If your test fails to reject the null hypothesis:
It’s possible that another sample WOULD reject the null hypothesis, even if your particular sample did not. After all, we don’t know for sure if the null hypothesis is true or if we just haven’t found the right sample yet. The following are ways to phrase your conclusion:
  • Fail to reject null hypothesis
  • The alternative hypothesis is not likely given this sample data
  • We have insufficient evidence to indicate the null hypothesis is wrong
  • The sample data are not statistically significantly different than expected by the null hypothesis
If your test rejects the null hypothesis:
Similarly, you must be careful about the conclusions you draw being limited to statistical likelihood when your sample disagrees with the null hypothesis. Here are some ways to phrase your conclusion:
  • Data indicates the alternative is likely true
  • We have 95% confidence that the null hypothesis is false
  • The truth of the null hypothesis is statistically unlikely
  • The sample’s difference from the null hypothesis is statistically significant at the 5% level
Phrases that you should NOT use include:
  • The alternative hypothesis must be true
  • The null hypothesis is false
  • The null hypothesis is true
APPLICATION: Analyzing College Statistics
10

Desmos: ACTIVITY: Card Sort: Sampling Methods

College Student Aid

You perform a hypothesis test with a null hypothesis that the average percentage of undergraduate students who receive federal student financial aid is 44.5%. Your alternative hypothesis is that more students receive financial aid than that, and you are testing with a significance level of 0.05. You perform your test and come up with a p-value of 0.0224.
1

What does this p-value signify in real terms for your test?

1

Give TWO different ways to word your statement to accurately describe the results of your test

2

When you collected data for your sample, you referenced the list of the largest public universities in the nation and used simple random sampling from that list to get 400 data points.
a. What is one possible error in your sample due to selection bias?
b. Explain how you might select a better sample to reduce selection bias sampling error.

Level 2

Ethics in Testing

You decide to perform a statistical analysis to test the claim that 62.5% of undergraduate students receive some form of federal, state, or local financial aid for college. You suspect that it’s something different, either higher or lower, but you’re not sure. First you need to decide how you are getting your sample data.
1

You have a list of all undergraduate universities in the country available and you decide to use a stratified sampling method to select your sample data. List at least one way you could divide the universites into groups and explain why you chose those groups.
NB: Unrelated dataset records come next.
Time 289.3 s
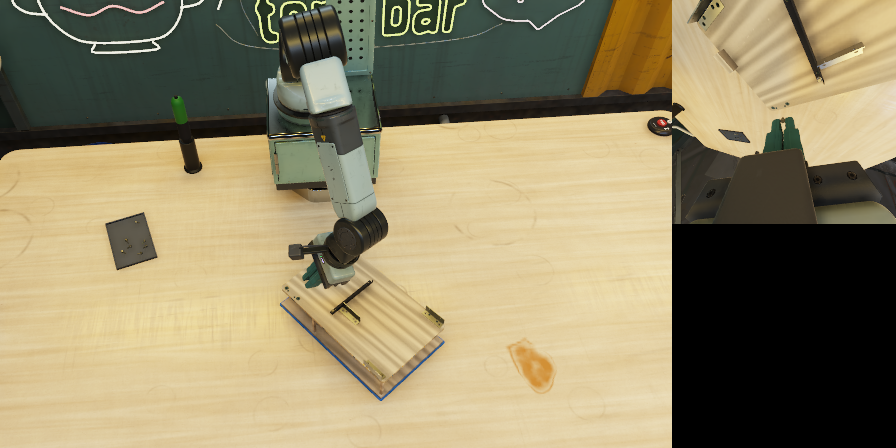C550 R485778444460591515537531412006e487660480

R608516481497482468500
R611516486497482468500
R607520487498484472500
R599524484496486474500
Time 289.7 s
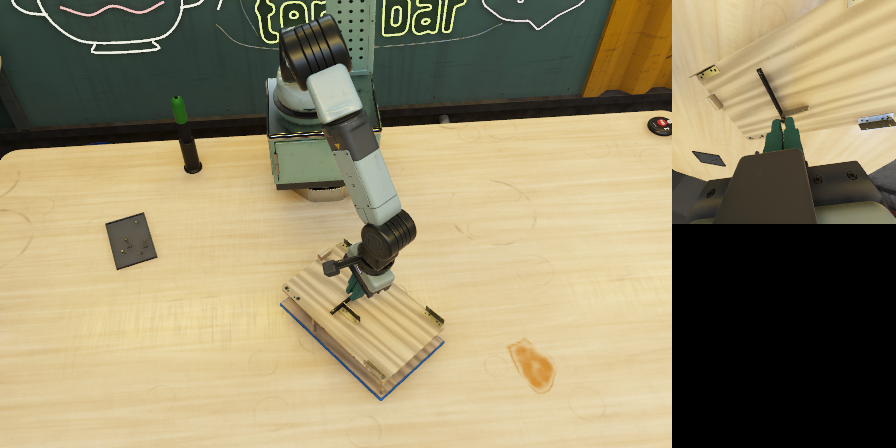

You collect your data and use a sample of 500 universities out of over 5,000 and perform your tests. You find that the p-value is 0.055 and you were using a significance level of 0.05.
1

What result would you report for your statistical test?

2

List TWO ways you could word the interpretation of the result of your test.

1

You decide instead to change how you report your results. They claim that “Our data supports the rejection of the null hypothesis at the 94.5% confidence level.” This is called ‘cherry-picking’ when you change your chosen significance level after performing your test, and it is scientifically unethical. Another group gets a p-value of 0.10 and reports that they reject the null hypothesis with 90% confidence. A third group with p-value of 0.22 publishes their data saying the data shows a statistically significant difference from the null hypothesis at the 78% confidence level. What do you think the problem can be with changing your confidence level after you perform your test analysis?

1

You feel you are really close and are still confident that the null hypothesis is incorrect. What changes could you make in a follow up experiment given the results of your original experiment with p-value of 0.055?